Cruise has an advantage through its relationships with GM and Honda when it comes to vehicle development, engineering and funding, said Abuelsamid, whose firm ranked Cruise as an industry leader in a report issued in February on automated driving systems. That gives the company a better chance at avoiding the funding pitfalls that have caused some rivals to fold, he said.

“Cruise clearly has very strong support right now from General Motors,” he said. “Mary Barra, at least publicly, remains totally, fully committed to Cruise and to supporting Cruise and to getting them into wide-scale deployment, and even to bringing some of that technology back into GM consumer vehicles.”

One potential risk factor is how long Barra, now in her 10th year as GM’s CEO, remains in the job and whether her eventual successor shares her commitment to investing in Cruise, Abuelsamid said.

Another is winning consumers’ and regulators’ trust, he said. Cruise this month recalled 300 of its driverless vehicles and updated its software after a collision with a bus in San Francisco. The company has made headlines for crashes and clustering events, in which multiple vehicles got stuck in the same location and blocked traffic.

Such incidents, while infrequent, can lead to crashes, Abuelsamid said.

“They clearly still have quite a bit of work to do to get to a level of reliability and safety that consumers are going to expect … before you enable these things to operate everywhere all the time,” he said.

Incidents of vehicles getting stuck are notable because they are novel occurrences, Vogt said. “The vast majority of our customers have not and never will experience anything like that,” he added.

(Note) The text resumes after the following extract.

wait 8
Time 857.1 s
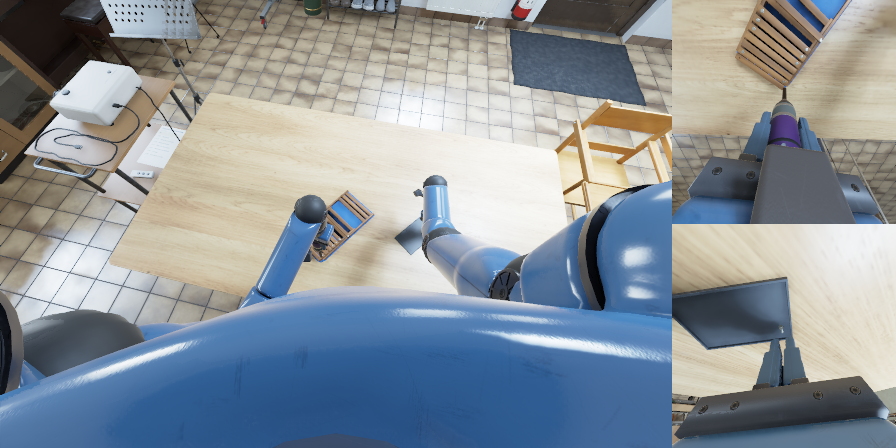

Cruise publicly reports details about collisions to state and federal regulators, and the company said its more than 1 million driverless miles to date have resulted in no life-threatening injuries or deaths.

Vogt said the company starts small and expands operations — with more vehicles driving for longer hours — as it meets performance standards. Its commercial service today operates only overnight in specific areas.

Cruise’s goal is to become a mainstream transportation option and ultimately reduce traffic crashes and deaths caused by human drivers, he said. Its phased approach to expansion has allowed the company to learn from rides given in newer cities to improve its service in San Francisco.

“Because of things like that,” Vogt said, “we kind of have this flywheel and economies of scale that are going to start to kick in and, I think, make it a little easier to go to each market and enable us to have a really strong showing out of the gate.”